April 24, 2020

United Becomes First US Airline to Require Cabin Crew to Wear Masks — Are Passengers Next?

1 United Airlines flight attendants will be required to wear a mask or face-covering while on duty beginning today, April 24. The decision was welcomed by the Association of Flight Attendants (AFA) whose members work for United.

The AFA had made a request to the federal government to require masks in-flight for crew, staff and yes, passengers. Last week, Canada installed temporarily guidelines required face masks for passengers at the airport and in-flight, but the US government has not followed suit.

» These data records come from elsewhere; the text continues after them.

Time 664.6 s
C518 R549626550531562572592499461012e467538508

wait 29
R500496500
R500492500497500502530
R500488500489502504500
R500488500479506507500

It will be worth watching to see what airlines, if any, match United with this requirement for in-flight crew, and to see if any airline will make the same requirement of passengers while waiting for the DOT to issue a ruling on the matter.


Virgin Australia Owes $4.4 Billion to Creditors

2 Virgin Australia owes $4.4 billion to its 10,000 creditors according to its administrators. The airline entered into voluntary administration this week, a process similar to Chapter 11 bankruptcy in the United States.

The administrators first plan to request a three-month waiver from the airline’s aircraft lessors in an effort to get cash reserves more under control. Virgin Australia owes $1.2 billion to its aircraft lessors, and $287 million to its employees.

Deloitte, which is handling the administration on behalf of the airline, is requesting an extension of up to four weeks from its appointment to decide if those leased planes are necessary for the airline to stay in business. If not, there’s talk that Virgin Australia will pursue a strategy of filling up all the planes that are behind on payments with Vegemite. This would result in a terrible stink engulfing the cabin to a point where the lessors do not want the planes back, and if you’re Virgin Australia — boom — free planes.


Lufthansa Files Q1 Financials and Like Everyone Else… Not Great, Bob.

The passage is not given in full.